How most operating systems solve this is that they provide special APIs for looking up file handles of paths and vice versa. For example, FreeBSD has getfh() and fhopen() system calls for that purpose:
https://man.freebsd.org/cgi/man.cgi?query=getfh&sektion=2&n=1
Those system calls basically allow you to access the files in a file system as if it were a flat namespace.
Linux has open_by_handle_at(2), but it requires root permissions.
Seems like the userspace nfs server nfs-ganesha used to have a handle database but switched to open_by_handle_at at some point: https://lists.nfs-ganesha.org/archives/list/support@lists.nfs-ganesha.org/message/DYLG45ZFNJVFTTSUNZIIDE2B5OL4NVXR/
With the demise of OSXFUSE, serving NFS is the most practical direction for supporting FUSE on OSX. Doing so also reduces platform divergence, as we can test this without requiring Apple hardware.

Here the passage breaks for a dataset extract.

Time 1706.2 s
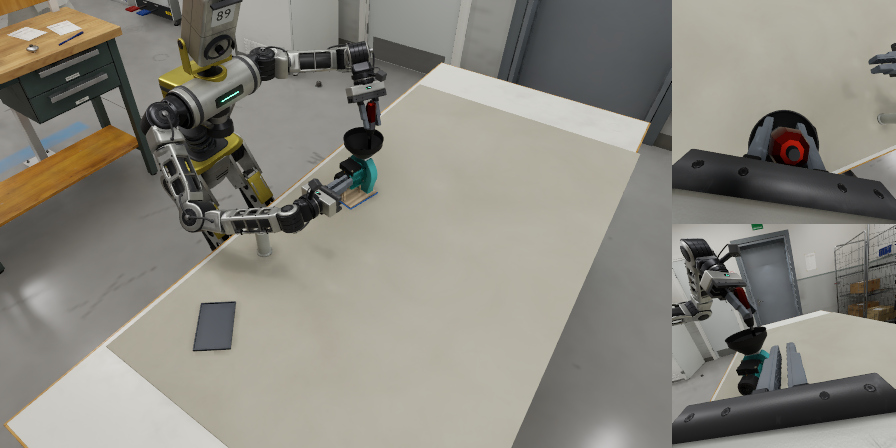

From a brief look, it seems that implementing a bridge for
fuse.RawFileSystem
would involve a lot of back and forth (de)serialization, so serving directly from thefs
package is probably preferable.Maybe look at buildbarn , which seems to have a NFS server?
@EdSchouten - any suggestions? Are there specific pieces of buildbarn that I should be looking at?